In Washington, Kennedy acted as if he already knew about Khrushchev’s change of heart. JFK went ahead in ordering NASA to begin work on a joint U.S.-Soviet lunar mission. On November 12, 1963, JFK issued his National Security Action Memorandum 271, ordering NASA to implement “my September 20 proposal for broader cooperation between the United States and the USSR in outer space, including cooperation in lunar landing programs.”

That further visionary step to end the Cold War also died with President Kennedy. The U.S. went to the moon alone. U.S. and Soviet rockets continued to be pointed at their opposite countries rather than joined in a project that could have brought the Cold War to an end. Sergei Khrushchev said, “I think if Kennedy had lived, we would be living in a completely different world.”

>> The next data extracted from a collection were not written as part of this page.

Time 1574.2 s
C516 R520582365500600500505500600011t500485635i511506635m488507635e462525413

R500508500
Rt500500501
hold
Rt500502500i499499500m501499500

So if that is the case, how does the why of his murder give us hope?

At the climax of his presidency in the missile crisis, John Kennedy turned a corner. Although JFK was already in conflict with his national security managers, the missile crisis was the breaking point. At that most critical moment for us all, he turned from the remaining control his security managers had over him toward a deeper ethic, a deeper vision in which the fate of the earth became his priority. Without losing sight of our own best hopes in this country, he began to home in, with his new partner, Nikita Khrushchev, on the hope of peace for everyone on this earth—Russians, Americans, Cubans, Vietnamese, Indonesians, everyone—no exceptions. He made that commitment to life at the cost of his own.

What a transforming story that is.

And what a propaganda campaign has been waged to keep us Americans from understanding that story, from telling it, and from re-telling it to our children and grandchildren.

Because that’s a story whose telling can transform a nation. But when a nation is under the continuing domination of an idol, namely war, it is a story that will be covered up. When the story can liberate us from our idolatry of war, then the worshippers of the idol are going to do everything they can to keep the story from being told. From the standpoint of a belief that war is the ultimate power, that’s too dangerous a story. It’s a subversive story. It shows a different kind of security than always being ready to go to war. It’s unbelievable—or we’re supposed to think it is—that a president was murdered by our own government agencies because he was seeking a more stable peace than relying on nuclear weapons. It’s unspeakable. For the sake of a nation that must always be preparing for war, that story must not be told. If it were, we might learn that peace is possible without making war. We might even learn there is a force more powerful than war. How unthinkable! But how necessary if life on earth is to continue.

That is why it is so hopeful for us to confront the unspeakable and to tell the transforming story of a man of courage, President John F. Kennedy. It is a story ultimately not of death but of life—all our lives. In the end, it is not so much a story of one man as it is a story of peacemaking when the chips are down. That story is our story, a story of hope.

I believe it is a providential fact that the anniversary of President Kennedy’s assassination always falls around Thanksgiving, and periodically on that very day. Thanksgiving is a beautiful time of year, with autumn leaves falling to create new life. Creation is alive, as the season turns. The earth is alive. It is not a radioactive wasteland. We can give special thanks for that. The fact that we are still living—that the human family is still alive with a fighting chance for survival, and for much more than that—is reason for gratitude to a peacemaking president, and to the unlikely alliance he forged with his enemy. So let us give thanks for John F. Kennedy, and for his partner in peacemaking, Nikita Khrushchev.

Their story is our story, a story of the courage to turn toward the truth. Let us remember what Gandhi said that turned theology on its head. He said truth is God. That is the truth: Truth is God. We can discover the truth and live it out. There is nothing more powerful than the truth. The truth will set us free.